Floral Brick Wall Cot Quilt Tutorial
It’s a bit bleak today, in that cold quiet time between Christmas and New Year, and sometimes all you need to cheer you up are some bright and cheefully sunny florals. Just before Christmas I made a quick beginner’s cot quilt – perfect for scraps, or your first quilt for your new baby. Or size up, and make a lap or bed quilt. 2-3 times as much fabric should make a good lap quilt to snuggle under the sofa with. Here’s a quick tutorial!
You will need: 4.5″ x width of fabric of 10 different fabrics – we’ve put together a kit, here.
Wadding – 1m x 1.1m
Backing – 1m x 1.1m
Cut each strip of your fabric into 8.5″ ‘bricks’. You should get 4 or 5 bricks out of each strip.

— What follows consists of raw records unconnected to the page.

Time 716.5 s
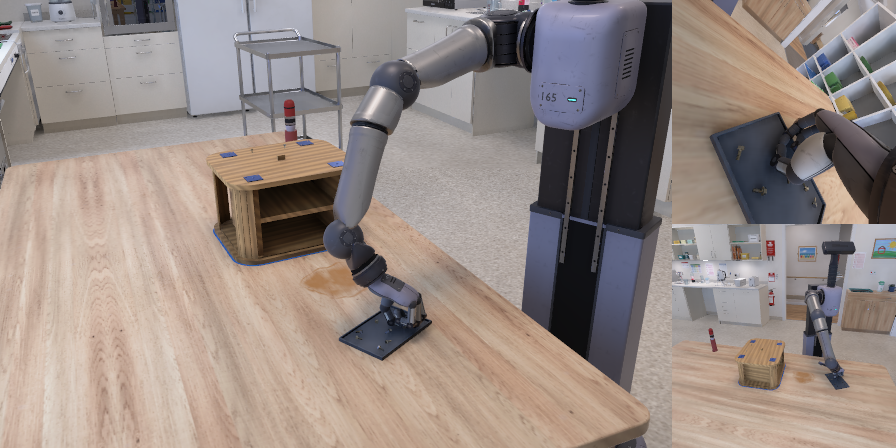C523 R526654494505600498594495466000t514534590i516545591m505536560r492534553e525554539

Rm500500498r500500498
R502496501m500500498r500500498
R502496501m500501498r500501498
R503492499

Cut this from all your fabrics, and then make piles, in the same order, of one of each of your different fabrics.
Then take each pile, and sew them into big long strips. You can even sew each long strip together at this point, so that all your fabric is in one huge mile long (almost) strip. Your seam allowance for the whole project should be 1/4″.
Once you’ve done this, you need to take the first section of the strip, and count 4 1/2 bricks in, and cut at this point (so brick 5 is cut in half).

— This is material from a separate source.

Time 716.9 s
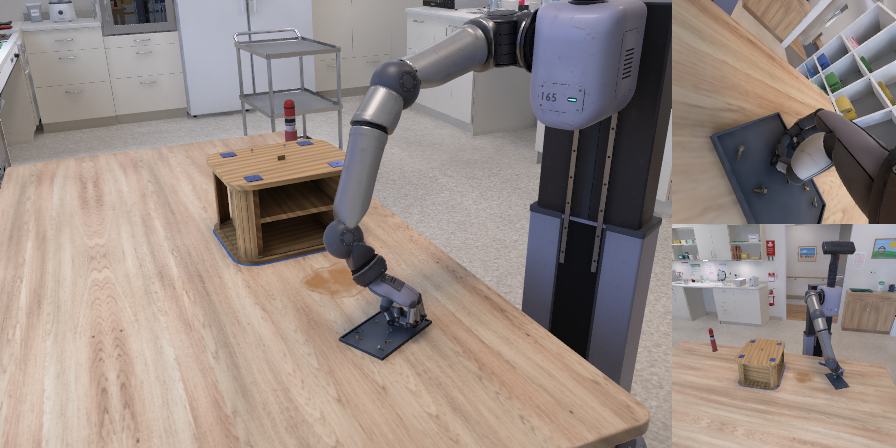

Then sew this cut off piece to your long strip – with the other half of brick 5 forming the first part of the next row (sewn to brick 1).
Carry on in this format – the end of row 2 will be a full brick, row 3 will be a half brick, and so on.
Carry on until you have no more rows to sew – this should be 10 rows!
Lay your finished quilt top on top of your wadding. For this quilt I have used the backing and binding in one, which is a really nice neat finish. I’ll show you how next.
Quilt the top onto the wadding. I just quilted along every other line. Then trim your wadding to the same size as your quilt top. Lay this finished piece on top of your backing, centering it so there should be around 2″ excess fabric on either side. For our backing in our sample, we used a gorgeous peppered cotton
Fold and press this 2″ in half, and then towards the quilt, pinning it to the quilt top as you go. When you get to each corner, fold at a diagonal to create a mitred point. Once done, sew around the edge of the quilt, increasing your stitch length slightly. Now, snuggle.